Brimming with chunks of beef, potatoes, carrots, green beans and mushrooms, this satisfying soup is a meal in itself. "When unexpected guests come to visit, this is one of my favorite recipes to prepare because it's ready in no time," says Ruby Williams of Bogalusa, Louisiana. "I like to serve it with warm corn bread and a fruit salad."
- 2 cans (14-1/2 ounces each) beef broth
- 1 tablespoon Worcestershire sauce
- 1 teaspoon ground mustard
- 1/2 teaspoon salt
- 1/4 teaspoon pepper
- 3 medium potatoes, peeled and cubed
- 6 medium carrots, cut into 1/2-inch slices
- 3 cups cubed cooked beef
- 2 cups frozen cut green beans, thawed
- 2 cups sliced fresh mushrooms
- 1 cup frozen peas, thawed
- 1 can (15 ounces) tomato sauce
- 2 tablespoons minced fresh parsley
- In a Dutch oven, combine the broth, Worcestershire sauce, mustard, salt and pepper.
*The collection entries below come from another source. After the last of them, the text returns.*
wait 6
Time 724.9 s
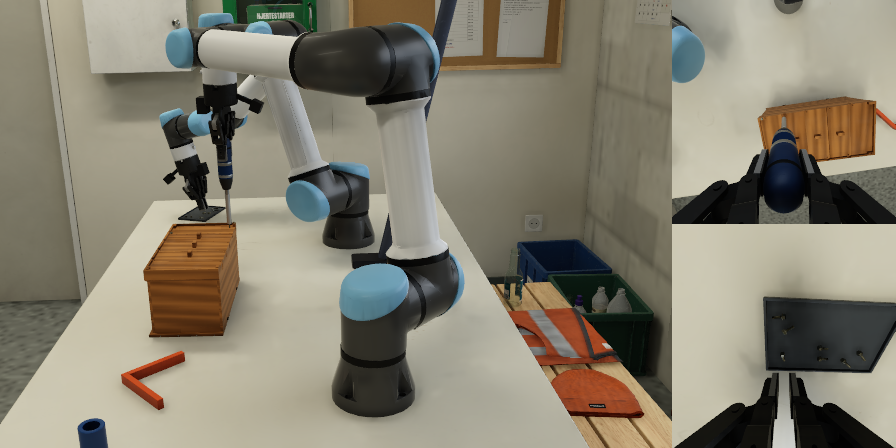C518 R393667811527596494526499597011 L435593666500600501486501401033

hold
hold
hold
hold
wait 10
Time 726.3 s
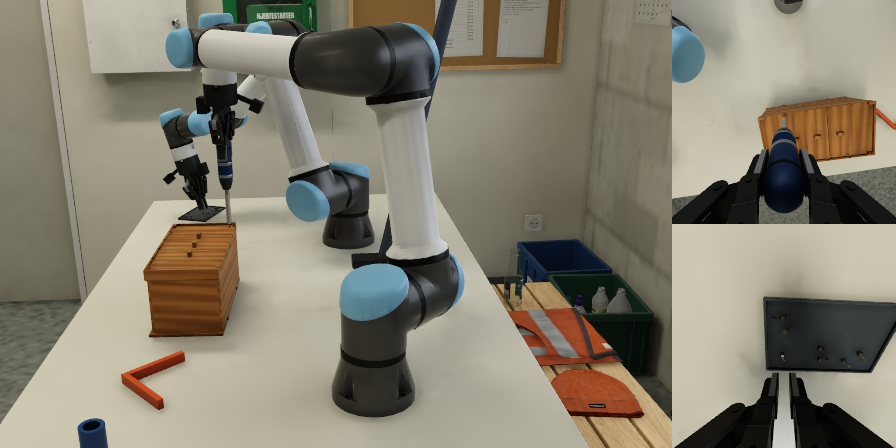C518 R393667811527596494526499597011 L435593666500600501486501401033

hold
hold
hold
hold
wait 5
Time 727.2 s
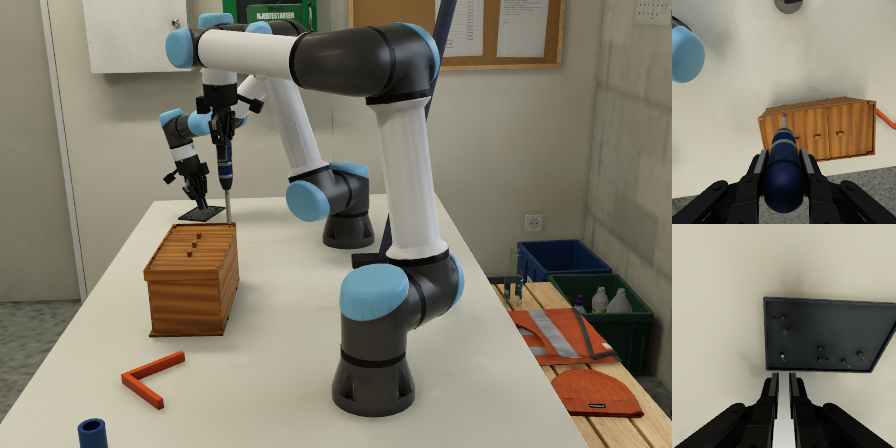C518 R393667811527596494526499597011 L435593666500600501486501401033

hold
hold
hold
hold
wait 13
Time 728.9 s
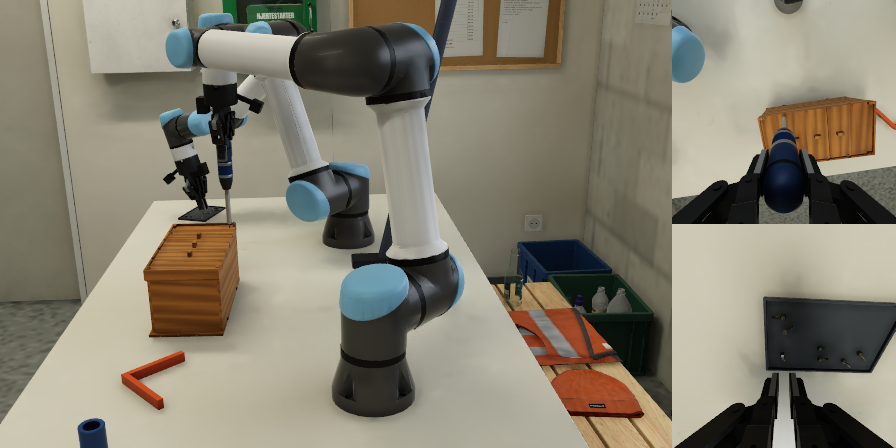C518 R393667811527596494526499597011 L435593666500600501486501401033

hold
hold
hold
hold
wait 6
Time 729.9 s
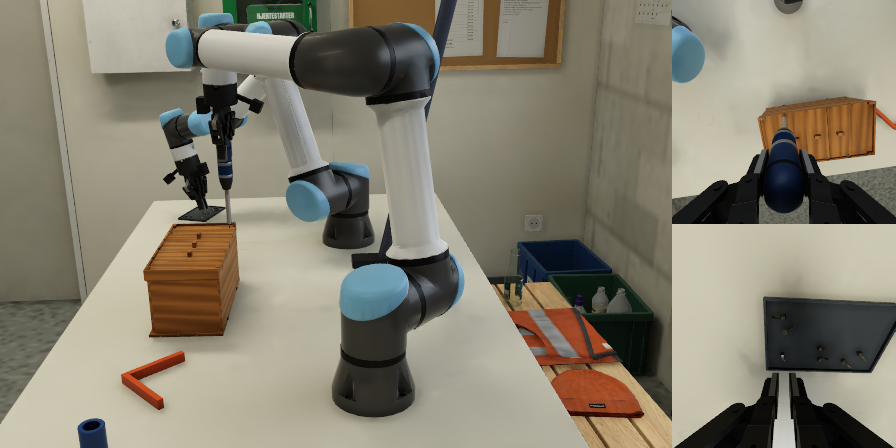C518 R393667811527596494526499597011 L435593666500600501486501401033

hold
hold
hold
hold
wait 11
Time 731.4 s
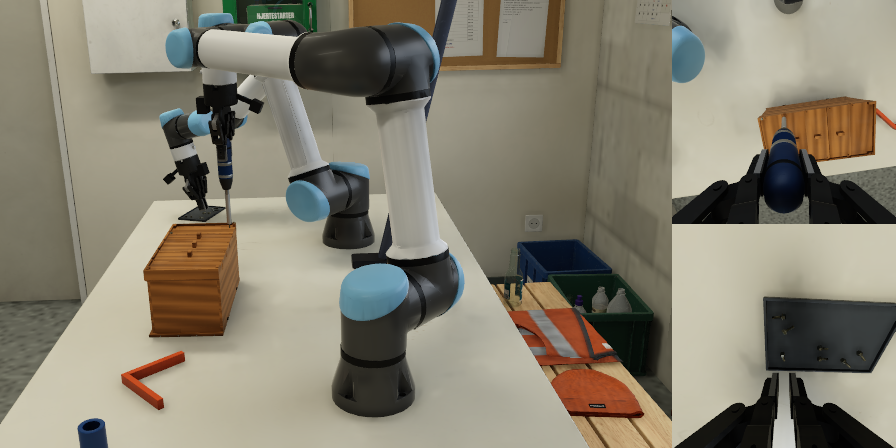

Stir in potatoes and carrots. Bring to a boil. Reduce heat; cover and simmer for 12 minutes or until carrots are crisp-tender.
- Stir in the remaining ingredients. Return to a boil. Reduce heat; simmer, uncovered, for 5 minutes or until the vegetables are tender. Yield: 12 servings (3 quarts).